Americans will eat more than 5 billion pounds of turkey this year, according to November projections by the U.S. Department of Agriculture’s Economic Research Service.
To put that number in perspective, that’s about equal to eating the same weight of more than 40 ships the size of the Titanic.
Yet, the total is 10 million pounds less than last year and 60 million pounds less than in 2010, data show. It is well over a quarter of billion pounds less turkey than what Americans consumed in 2007.
“In previous decades, turkeys have been mainly considered a holiday product,” states the Environmental Protection Agency’s Ag 101 page on poultry. “However, with advances of further-processing as well as an increasingly health-conscious population in the U.S., the turkey has become a popular year-round meat.”
Overall, producers supplied about 6 billion pounds of turkey in 2007. The Economic Research Service projections estimate they will supply a total of about 5.9 billion pounds in 2013.

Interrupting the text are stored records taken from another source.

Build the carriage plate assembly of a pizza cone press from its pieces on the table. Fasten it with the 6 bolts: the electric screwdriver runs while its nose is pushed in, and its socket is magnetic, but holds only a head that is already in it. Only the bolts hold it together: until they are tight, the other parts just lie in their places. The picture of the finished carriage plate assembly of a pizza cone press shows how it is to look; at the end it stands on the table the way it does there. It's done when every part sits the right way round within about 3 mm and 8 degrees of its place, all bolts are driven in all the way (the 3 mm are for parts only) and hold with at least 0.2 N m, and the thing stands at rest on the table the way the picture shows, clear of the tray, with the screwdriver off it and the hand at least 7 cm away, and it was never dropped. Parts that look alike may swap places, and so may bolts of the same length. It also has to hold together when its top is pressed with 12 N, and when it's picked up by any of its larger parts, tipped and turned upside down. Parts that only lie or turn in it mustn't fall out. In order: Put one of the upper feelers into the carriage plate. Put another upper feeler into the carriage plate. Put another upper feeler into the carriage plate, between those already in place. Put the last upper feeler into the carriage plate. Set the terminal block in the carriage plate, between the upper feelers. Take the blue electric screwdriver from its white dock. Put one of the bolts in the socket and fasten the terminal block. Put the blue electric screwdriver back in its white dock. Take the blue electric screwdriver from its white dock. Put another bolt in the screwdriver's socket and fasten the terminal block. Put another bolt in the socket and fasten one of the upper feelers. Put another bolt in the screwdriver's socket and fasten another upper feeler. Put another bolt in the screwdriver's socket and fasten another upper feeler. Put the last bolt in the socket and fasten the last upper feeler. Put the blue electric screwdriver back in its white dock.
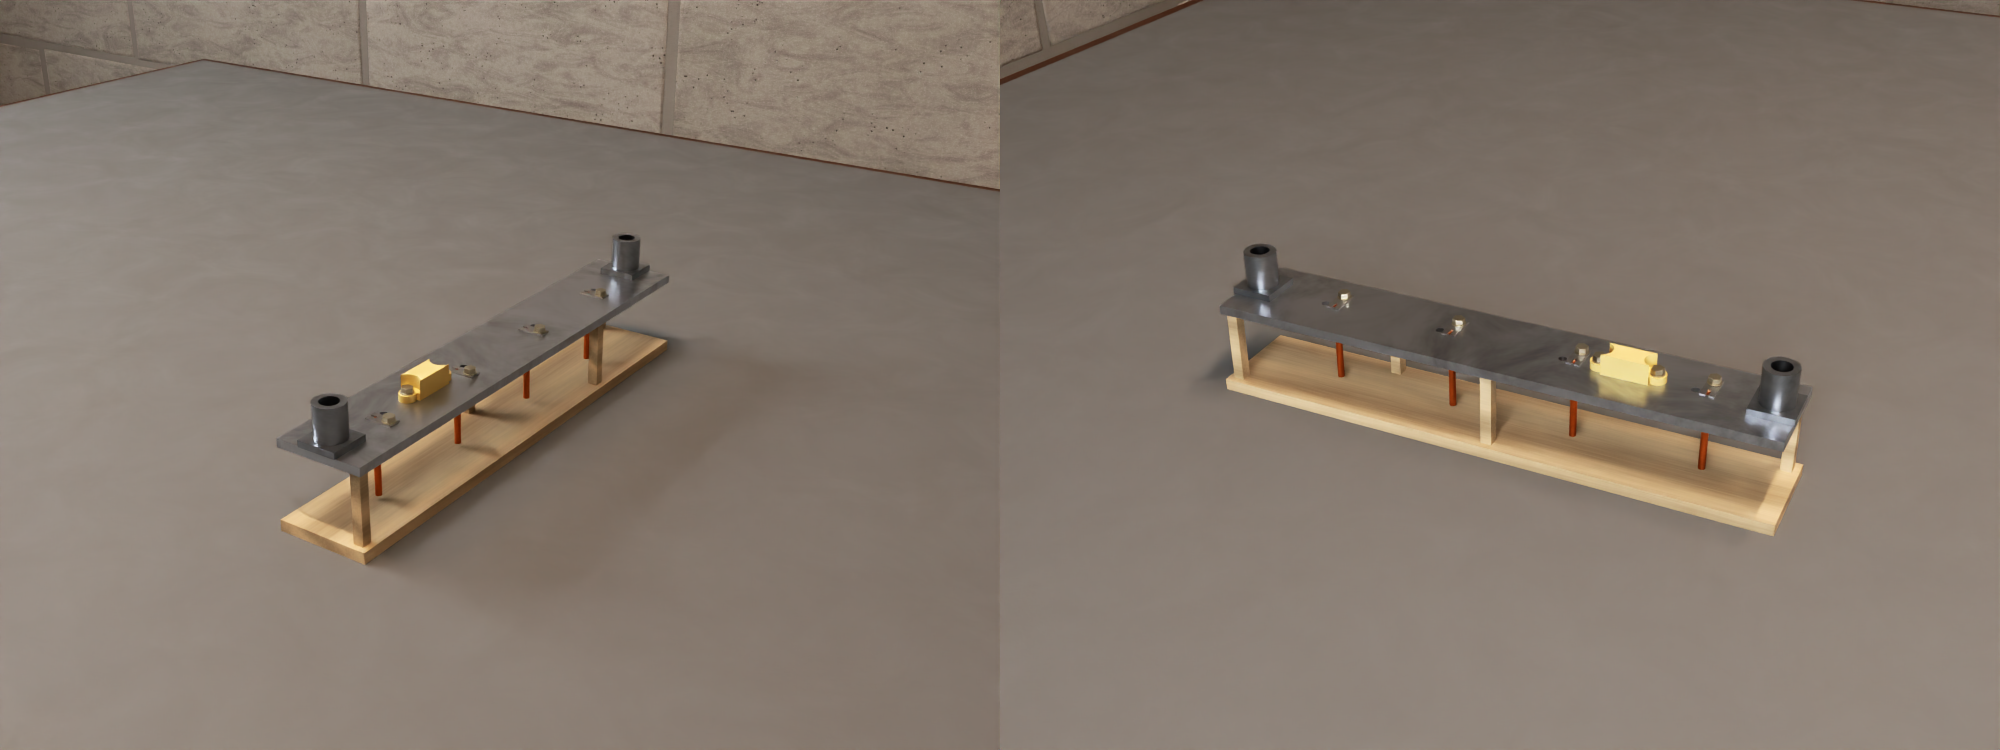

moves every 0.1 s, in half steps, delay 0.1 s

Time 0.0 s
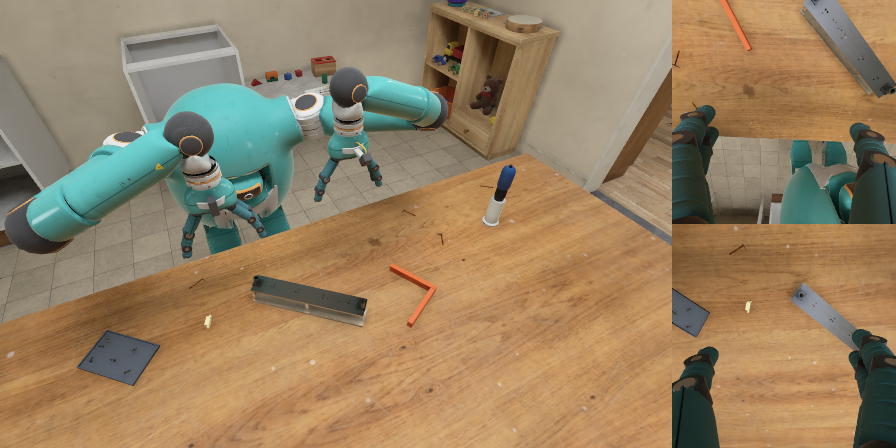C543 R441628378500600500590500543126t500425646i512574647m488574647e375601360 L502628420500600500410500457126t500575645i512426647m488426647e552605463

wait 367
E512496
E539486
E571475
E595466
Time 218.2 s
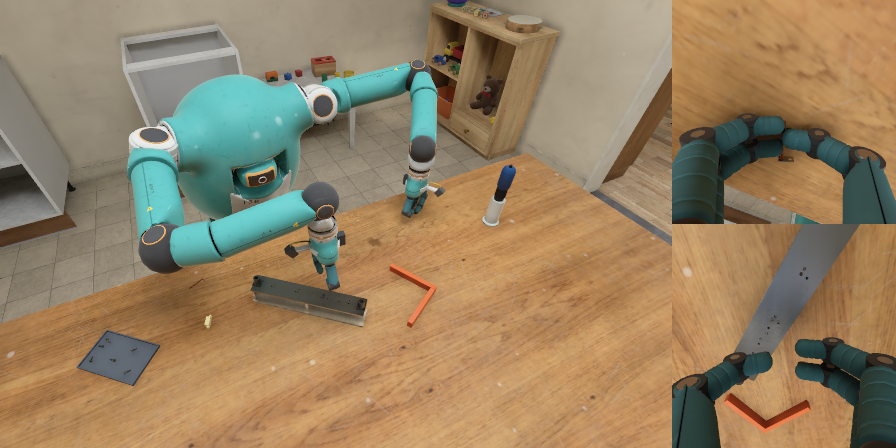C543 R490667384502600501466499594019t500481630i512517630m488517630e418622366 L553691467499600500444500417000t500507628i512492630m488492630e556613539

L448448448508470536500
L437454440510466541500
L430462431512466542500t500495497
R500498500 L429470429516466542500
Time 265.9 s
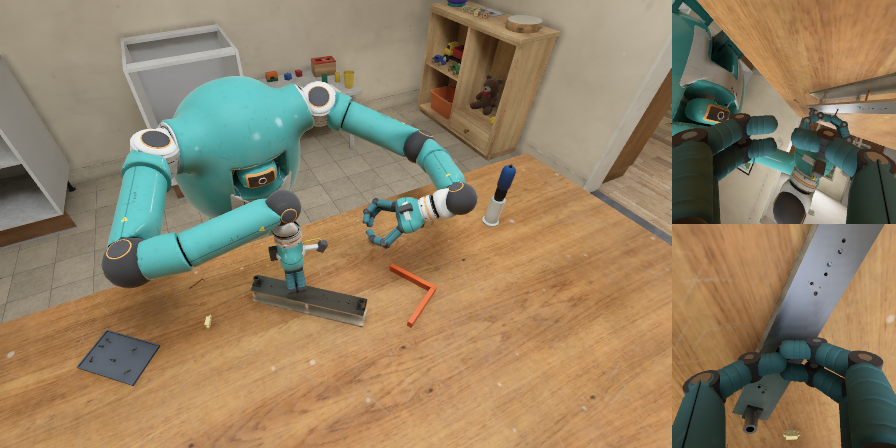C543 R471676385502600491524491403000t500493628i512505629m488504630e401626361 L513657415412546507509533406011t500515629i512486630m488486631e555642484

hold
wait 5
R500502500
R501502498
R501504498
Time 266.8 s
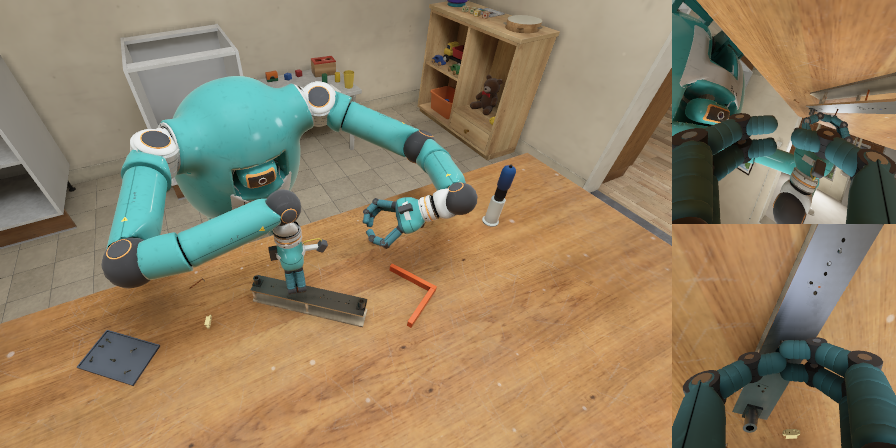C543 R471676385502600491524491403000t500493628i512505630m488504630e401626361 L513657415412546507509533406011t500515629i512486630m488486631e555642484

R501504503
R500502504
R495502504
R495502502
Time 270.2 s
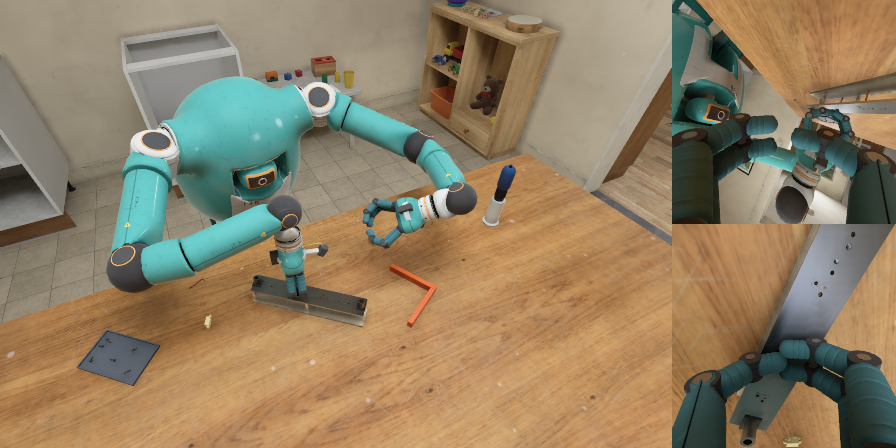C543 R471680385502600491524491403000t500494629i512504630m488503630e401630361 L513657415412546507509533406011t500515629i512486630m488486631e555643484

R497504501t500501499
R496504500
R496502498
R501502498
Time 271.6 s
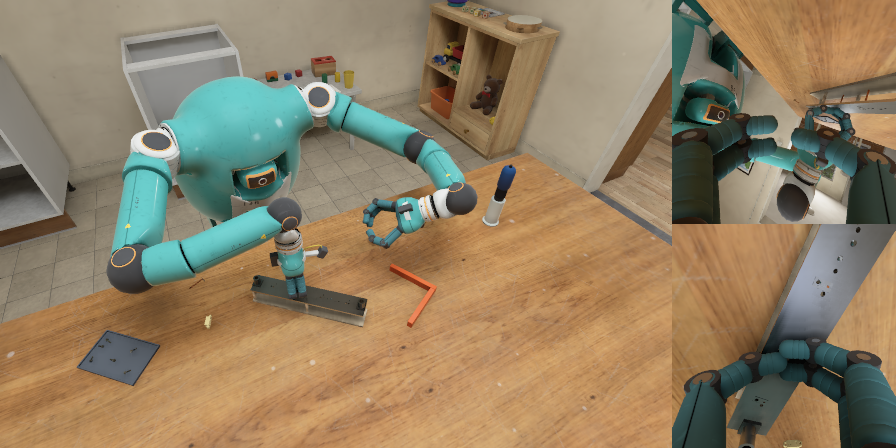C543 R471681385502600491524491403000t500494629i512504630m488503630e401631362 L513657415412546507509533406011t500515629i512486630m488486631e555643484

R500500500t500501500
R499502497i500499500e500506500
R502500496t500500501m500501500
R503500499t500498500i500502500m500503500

While the amount of turkey that Americans consume has drastically decreased from six years ago, the amount of turkey that U.S. producers are exporting has increased.
“Fast food and restaurant markets have not been nearly as receptive to turkey as to chicken, but the export market has been an important outlet for dark turkey meat (thighs and drumsticks), with Mexico being the leading market,” found an Economic Research Service report on changes in poultry production. “A large quantity of mechanically separated turkey meat is also exported to both Mexico and Russia.”
Producers exported almost 800 million pounds of turkey in 2012, more than 98 million pounds of turkey compared to 2011.
In 2007, producers only exported 546 million pounds of turkey.
The export business has paid off, too.
The nearly 800 million pounds of turkey exported in 2012 netted a total of $591 million in foreign sales.
As a whole, the U.S. turkey farming industry – most of which is based across eight states – yielded $5.4 billion in sales last year.
About three out of every four turkeys come from Minnesota, North Carolina, Arkansas, Missouri, Virginia, Indiana, California and South Carolina.
Minnesota produces more turkeys a year than any other state, accounting for about 18 percent of all U.S. turkeys.
Turkeys have more than doubled in weight since 1929, growing from an average of about 13 pounds in 1929 to an average of about 30 pounds in 2012, according to information from the National Agriculture Statics Service.
“Modern poultry production occurs primarily in enclosed buildings to protect the birds from predators, and the spread of diseases from wild birds,” stated the Environmental Protection Agency’s poultry page. “This has allowed farmers to greatly increase production efficiently while significantly reducing the amount of labor required.”
Turkey producers will raise about 242,000,000 turkeys this year, according to The National Agriculture Statistics Service.